Quando Larry Page e Sergey Brin hanno fondato Google nel 1998, gli hanno dato una dichiarazione di missione semplice: “organizzare le informazioni del mondo e renderle universalmente accessibili e utili”.
E’ cruciale, dice Laszlo Bock, SVP of People Operations di Google, nel suo nuovo libro “Work Rules!”, che l’azienda non potrà mai raggiungere effettivamente questa missione, “perché ci saranno sempre più informazioni da organizzare e più modi per renderle utili.”
Bock confronta la missione di Google con quelle di altre aziende. Non le critica, ma nota quanto siano diverse da quelle di Google.
Per esempio, prendiamo questi passaggi di esempio:
- IBM: “Traduciamo queste tecnologie avanzate in valore per i nostri clienti”
- McDonald’s: “Siamo impegnati a migliorare continuamente le nostre operazioni e a migliorare l’esperienza dei nostri clienti.”
- Procter & Gamble: “I consumatori ci ricompenseranno con vendite di leadership, profitto e creazione di valore.”

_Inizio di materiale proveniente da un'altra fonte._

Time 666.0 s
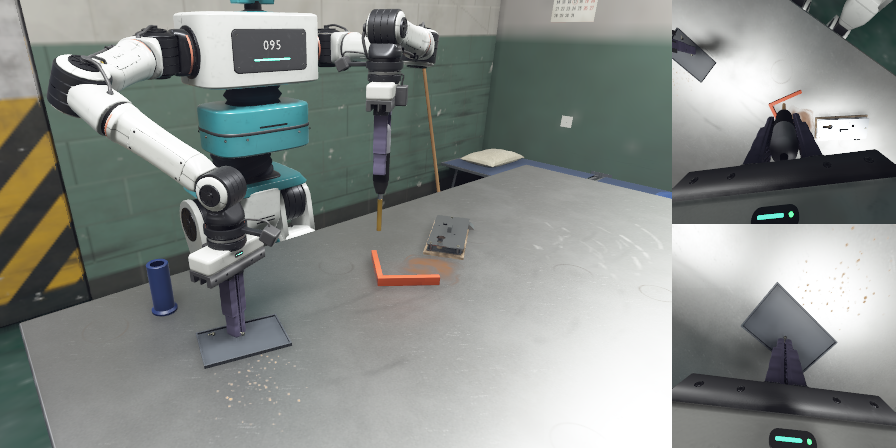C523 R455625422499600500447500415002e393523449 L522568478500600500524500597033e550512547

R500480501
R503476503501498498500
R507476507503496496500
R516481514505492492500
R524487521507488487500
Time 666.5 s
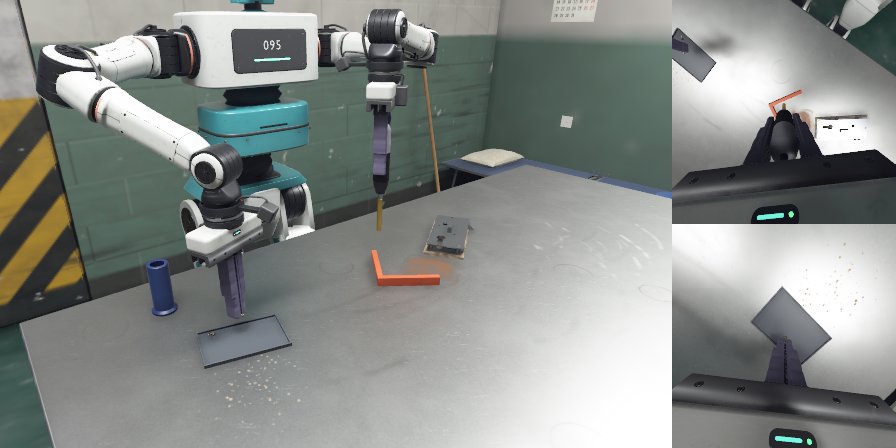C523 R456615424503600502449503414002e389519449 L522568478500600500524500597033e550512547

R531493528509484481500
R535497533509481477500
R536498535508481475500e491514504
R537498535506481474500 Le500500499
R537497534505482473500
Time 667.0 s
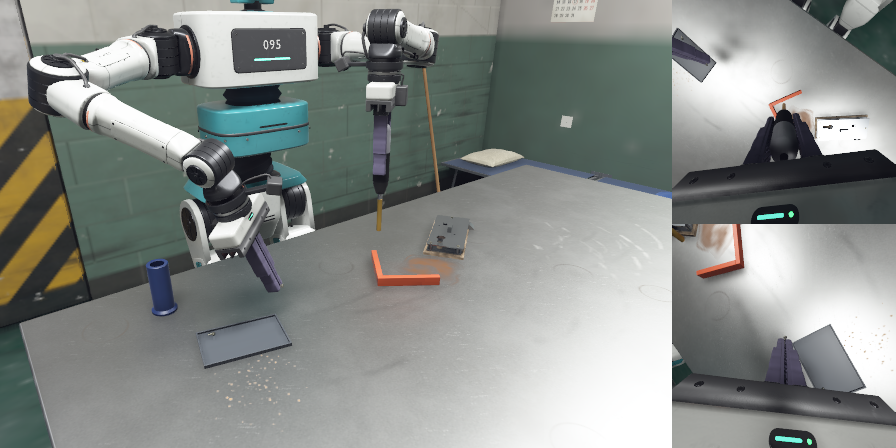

Bock scrive che la missione di Google non ha alcuna menzione di profitto, mercato, clienti, azionisti o utenti, e non si spiega. È, come dice lui, “un obiettivo morale piuttosto che commerciale”, ed è sempre qualcosa da inseguire.
“Questo crea la motivazione per innovare costantemente e spingersi in nuove aree”, scrive. “Una missione che riguarda l’essere un ‘leader di mercato’, una volta compiuta, offre poca ispirazione. L’ampia portata della nostra missione permette a Google di andare avanti guidando con una bussola piuttosto che con un tachimetro.”

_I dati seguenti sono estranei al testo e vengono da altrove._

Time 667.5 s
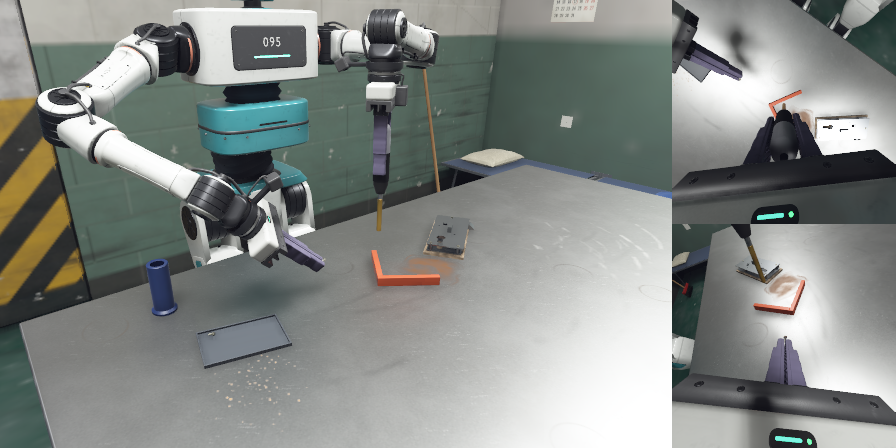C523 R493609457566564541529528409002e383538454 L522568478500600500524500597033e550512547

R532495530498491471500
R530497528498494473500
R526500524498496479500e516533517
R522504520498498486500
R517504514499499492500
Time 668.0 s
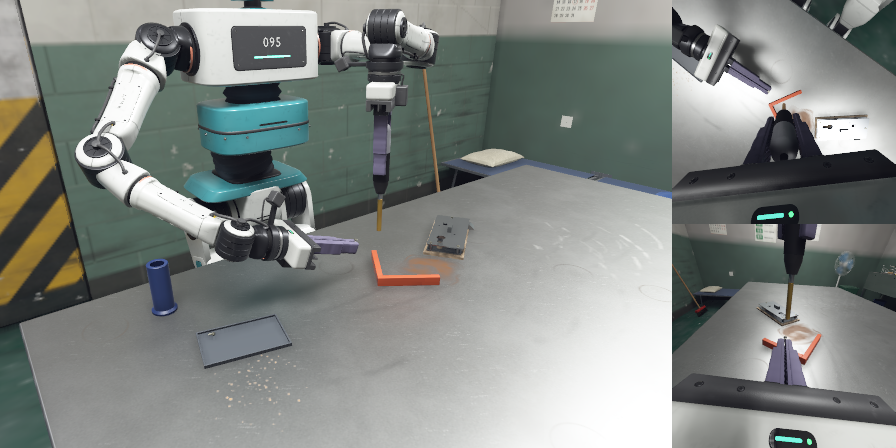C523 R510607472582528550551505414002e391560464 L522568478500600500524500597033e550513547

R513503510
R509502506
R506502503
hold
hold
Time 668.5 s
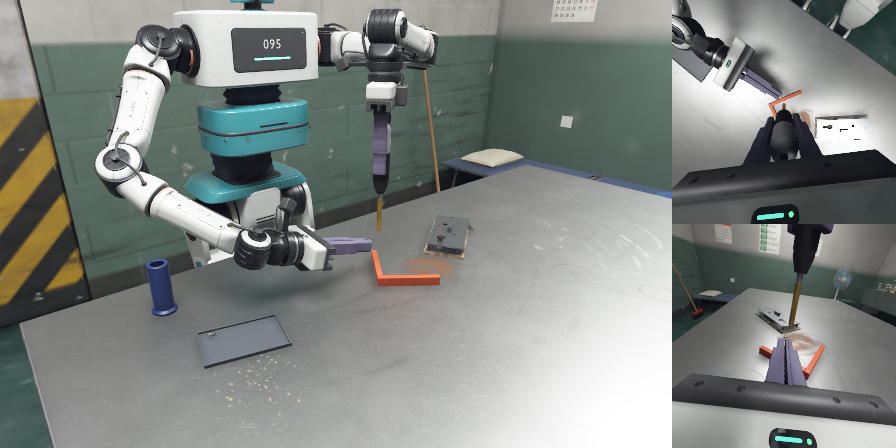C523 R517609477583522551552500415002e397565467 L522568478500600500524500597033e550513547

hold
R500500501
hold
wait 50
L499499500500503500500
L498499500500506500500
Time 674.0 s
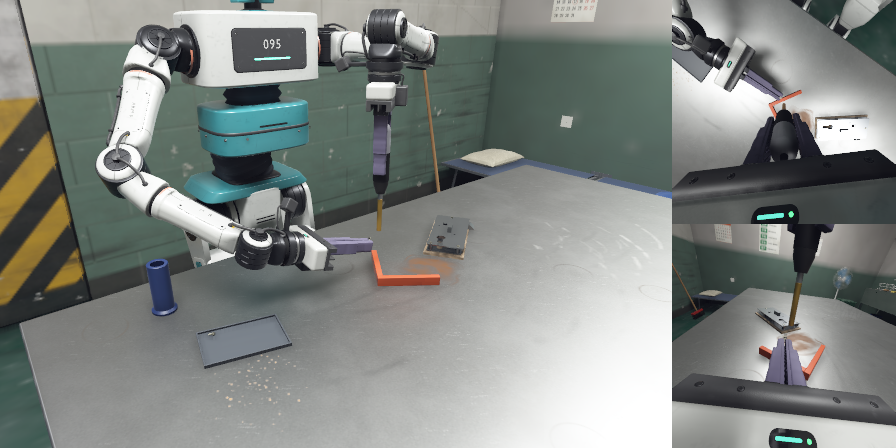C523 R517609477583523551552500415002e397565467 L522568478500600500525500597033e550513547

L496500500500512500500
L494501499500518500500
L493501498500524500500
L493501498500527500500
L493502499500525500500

Per Bock, una dichiarazione di missione dovrebbe catturare l’essenza della cultura aziendale che i suoi leader stanno cercando di creare.
Come Google si è trasformata da una startup tecnologica a un’azienda internazionale monolitica, dice Bock, la sua missione “ha fornito una pietra di paragone per mantenere forte la cultura.”